The decision came after two hours of discussion about the county’s transfer of development rights program, established in 1996, which has yet to be used.

County planners have recommended changes to the TDR program, which encourages developers to build homes on property targeted in the master plan for growth, while leaving rural areas open.

Planners maintain the current TDR program is not working and adjustments are needed to draw participants. Planners want to amend the master plan to offer more incentives in the form of “density bonuses” to developers who take advantage of the program.

A density bonus allows developers to build more homes on lots than what is allowed under the master plan.

Critics have argued that even though land would be set aside for open space, density bonuses encourage more growth, which taxes water supplies and creates traffic congestion. They point to an annual 4.5 percent growth rate the county has experienced during the past decade and maintain the county should not encourage growth.

County officials say there are 1,900 undeveloped lots and cite a slowdown in the growth rate, which last year came in at less than 2 percent.

But the real catch-22, county officials say, is the fair market value for Carson Valley ranch land and what can be done to encourage ranchers not to sell their property outright to developers.

Ranchers can make tens of thousands more dollars if they sell to developers, County Manager Dan Holler said. Therefore the county master plan, which encourages open space in the Carson Valley, must rely on other means such as the TDR program to see that open space is not developed.

“The TDR program is just one tool in the tool box,” Holler said.
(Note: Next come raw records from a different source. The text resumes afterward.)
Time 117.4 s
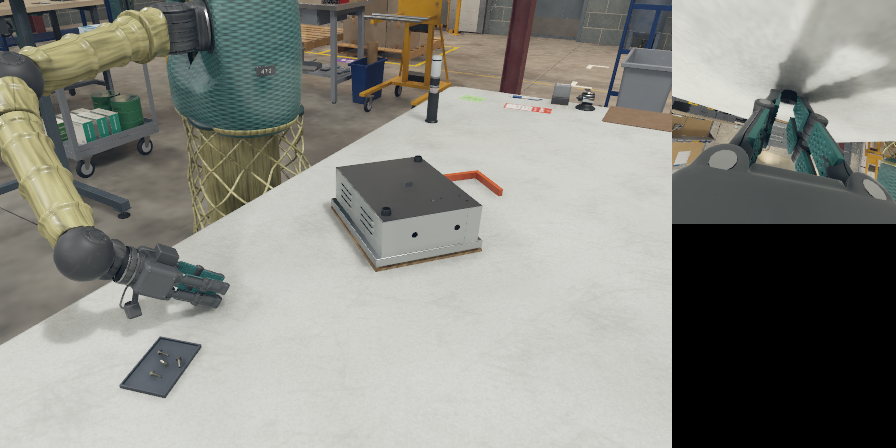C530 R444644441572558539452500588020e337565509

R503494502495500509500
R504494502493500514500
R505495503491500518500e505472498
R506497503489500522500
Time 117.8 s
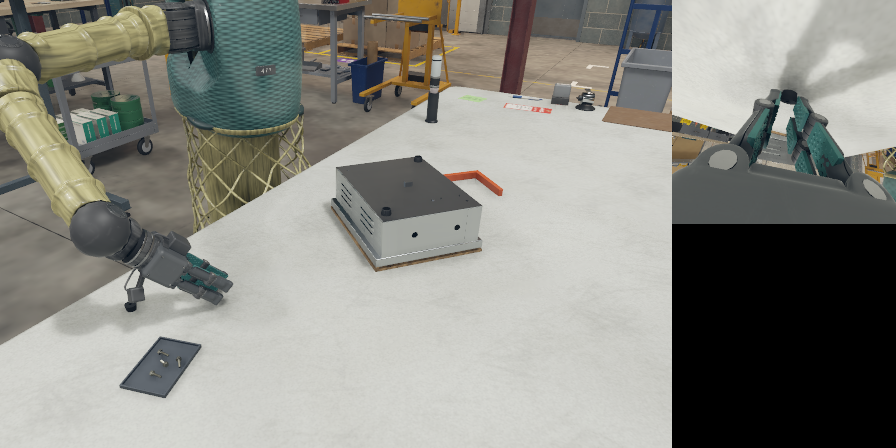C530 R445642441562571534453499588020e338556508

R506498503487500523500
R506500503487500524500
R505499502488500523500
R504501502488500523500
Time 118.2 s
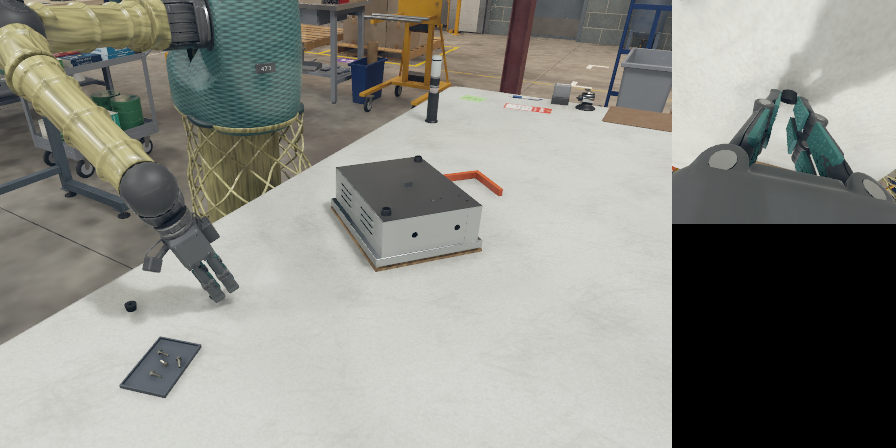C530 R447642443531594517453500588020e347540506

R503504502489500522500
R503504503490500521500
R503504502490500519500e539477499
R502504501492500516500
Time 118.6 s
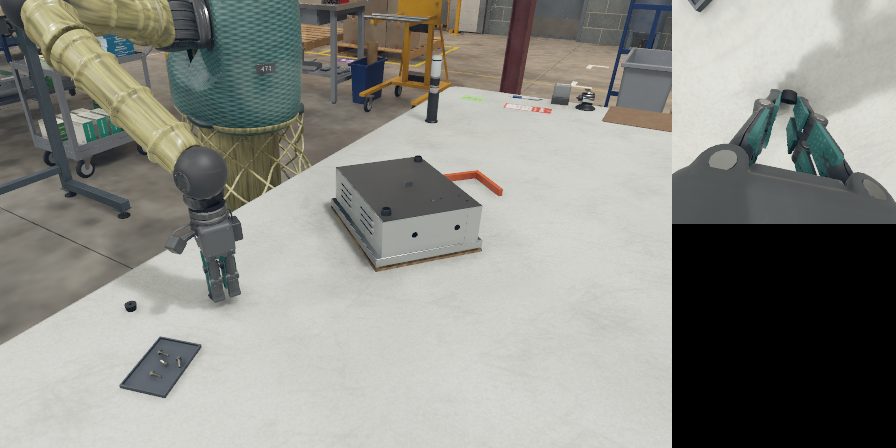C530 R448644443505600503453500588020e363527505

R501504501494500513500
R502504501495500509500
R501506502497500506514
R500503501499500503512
Other so-called tools are conservation easements and public-private land swaps with the Bureau of Land Management and the U.S. Forest Service.
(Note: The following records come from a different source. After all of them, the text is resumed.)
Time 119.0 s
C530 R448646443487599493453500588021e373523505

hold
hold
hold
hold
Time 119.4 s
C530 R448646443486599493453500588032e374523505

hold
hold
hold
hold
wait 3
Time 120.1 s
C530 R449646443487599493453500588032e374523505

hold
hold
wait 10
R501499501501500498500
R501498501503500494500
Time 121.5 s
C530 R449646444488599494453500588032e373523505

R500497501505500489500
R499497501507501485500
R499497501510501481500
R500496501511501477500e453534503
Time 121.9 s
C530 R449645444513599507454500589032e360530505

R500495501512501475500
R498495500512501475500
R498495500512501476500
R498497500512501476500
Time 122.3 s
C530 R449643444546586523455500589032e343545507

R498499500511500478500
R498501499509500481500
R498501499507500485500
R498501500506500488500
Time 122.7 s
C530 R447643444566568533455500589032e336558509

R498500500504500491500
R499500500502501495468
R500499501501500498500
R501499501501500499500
While maintaining open space is a concern among county officials and conservationists, voters rejected a sales tax in November that would have raised money to open land.

Still, the issue of land use is a hot button because many fear growth and development will lead to urban sprawl, as development expands outward, which then increases the value of agricultural land.

To jump-start the TDR program, developers and ranchers must be able to see that they are getting a fair market value for the property in the exchange, said Holler.

“The real question is how much is an easement worth and what gives the TDR value,” Holler said. “Builders will tell you what they need to make a profit and ranch owners will tell you what they feel is the fair market value.”

The county, which is now updating its master plan, is looking at options such as concentrating growth in areas that are already developed, away from agricultural land.

North Douglas County is one area where the county wants to see a balance of residential, commercial and industrial development.